En effet, elle a proposé que d’ici fin août, près de 1,5 millions d’habitants pourront jouir de cette gratuité progressive. Pour ce qui concerne son éventuelle candidature pour un quatrième mandat, le maire continue d’alimenter le suspens. Cette tendance ne se limite pas uniquement sur Lille, elle va jusqu’en Loire-Atlantique pour arriver jusqu’au Hérault, en passant par la Vendée, en Auvegne et même jusqu’en Isère.

Toutefois, d’après le Sénat, rendre les transports publics gratuits est intéressant mais cela ne constitue aps une fin en soi, notamment l’application de la gratuité ne doit pas être effectué partout en France. Pour soutenir ces dires, le rapporteur, le sénateur de l’Isère Guillaume Gontard (groupe Communiste, républicain, citoyen et écologiste) avait affirmé que cette gratuité des transports publics ne pourra pas favoriser une transformation de la société et de son environnement direct. Alors, les transports publics gratuits ne sont pas une aussi bonne idée que cela en fin de compte ?

Gratuité des transports publics, une fausse bonne idée ?

Au tout début, beaucoup étaient convaincu qu’en rendant les transports publics gratuits, cela apporterait de nombreux avantages. Mais, depuis l’adoption de cette gratuite des transports en commun, le bilan n’est pas comme on l’espérait. Premièrement, les 29 villes françaises qui ont pu bénéficier de cette politique sont de taille moyenne, loin des grandes agglomérations qui en ont réellement besoin. Sur les 29, 14 ont moins de 15 000 habitants. Elles ne sont que trois à dépasser les 100 000 personnes : Aubagne (105 000), Niort (120 000) et Dunkerque (198 000).

Toutefois, il faut savoir que le résultat obtenu au cours de ces dernières années est plutôt intéressant. En effet, avant la mise en place de la gratuité du transport public à Niort, 25% des bus circulaient en ville avec moins de cinq personnes à son bord.
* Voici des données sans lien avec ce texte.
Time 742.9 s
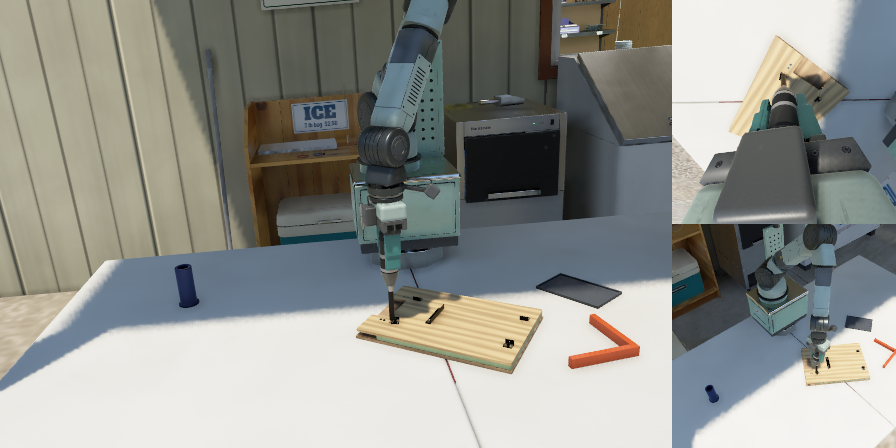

Une fois la gratuité mise en place, le nombre de personnes qui utilisent le bus pour se déplacer avait augmenté de 26%. Cela est aussi le cas à Dunkerque qui avait enregistré une hausse de 65% pendant la semaine et de 125% pendant les week-ends.
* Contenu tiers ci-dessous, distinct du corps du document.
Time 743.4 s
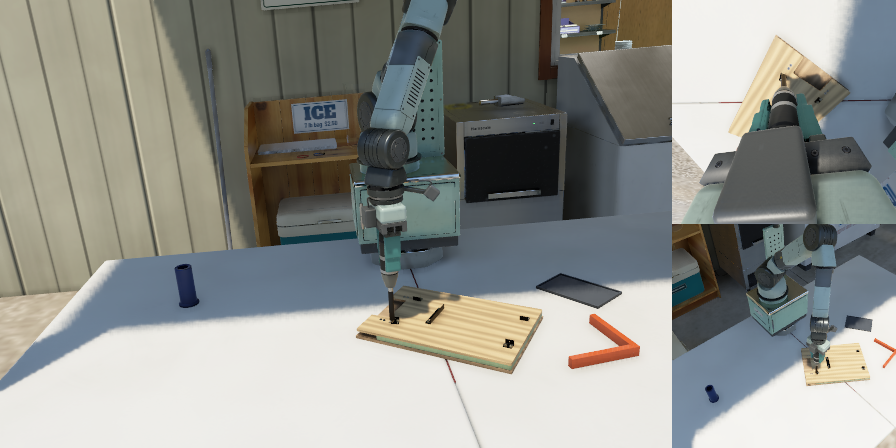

Quel est l’impact de cette politique sur l’écologie ?

La mise en place des transports publics gratuits n’a pas eu d’impact consécutif sur les automobilistes puisque ceux sont les anciens piétons et les anciens cyclistes qui ont adopté ce mode de transport. En effet, les études ont montré que seuls 1 % à 2 % des conducteurs de voitures ont décidé de prendre le transport en commun gratuit au lieu de prendre le volant. Cela s’explique par le fait que les transports publics restent inaccessibles aux usagers même en étant gratuits. Ce qui fait que même en rendant gratuit ce type de transport, il a très peu ou pas d’impact sur la réduction du gaz à effet de serre. En Ile-de-France, la gratuité des transports publics avait permis de réduire le trafic automobile de 2 %. Mais, entre temps, le réseau RATP avait enregistré une hausse de 10 %. Il faut reconnaître que dans certaines collectivités, la gratuité des transports publics passe très bien ; pour les grandes agglomérations, cela constitue un autre sujet.

Gratuité des transports publics, lorsque c’est le contribuable qui trinque !
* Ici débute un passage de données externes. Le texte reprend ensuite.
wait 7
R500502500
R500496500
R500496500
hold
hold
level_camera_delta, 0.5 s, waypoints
Selon toujours le Sénat, la population ne veut pas de transports gratuits mais des offres de service qui augmentent et qui s’améliorent. Et c’est ce que martèle la Fédération des usagers des transports (FNAUT). Elle ne demande pas la gratuité, mais le contraire. Il faut savoir que depuis plusieurs années déjà, l’application des tarifs sociaux au niveau des transports publics existe bel et bien, et cela se traduit par la gratuité partielle. En effet, les enfants de moins de 11 ans ne paient pas de tickets en empruntant les transports publics, si pour les collégiens et les lycéens, les tickets sont à moitié prix.

Introduire la gratuité des transports publics dans une campagne électorale vise à engendrer le populisme, d’autant plus que la gratuité n’existe pas comme l’affirme un élu. Lorsque ce n’est pas l’usager qui paye, cet argent sortira de la poche du contribuable. Cela peut fonctionner sur un réseau plus petit, mais lorsque le réseau se densifie, la situation est toute autre. Prenons le cas de Lille, rendre gratuit les transports publics signifierait priver la commune de 100 millions d’euros de recettes annuelles.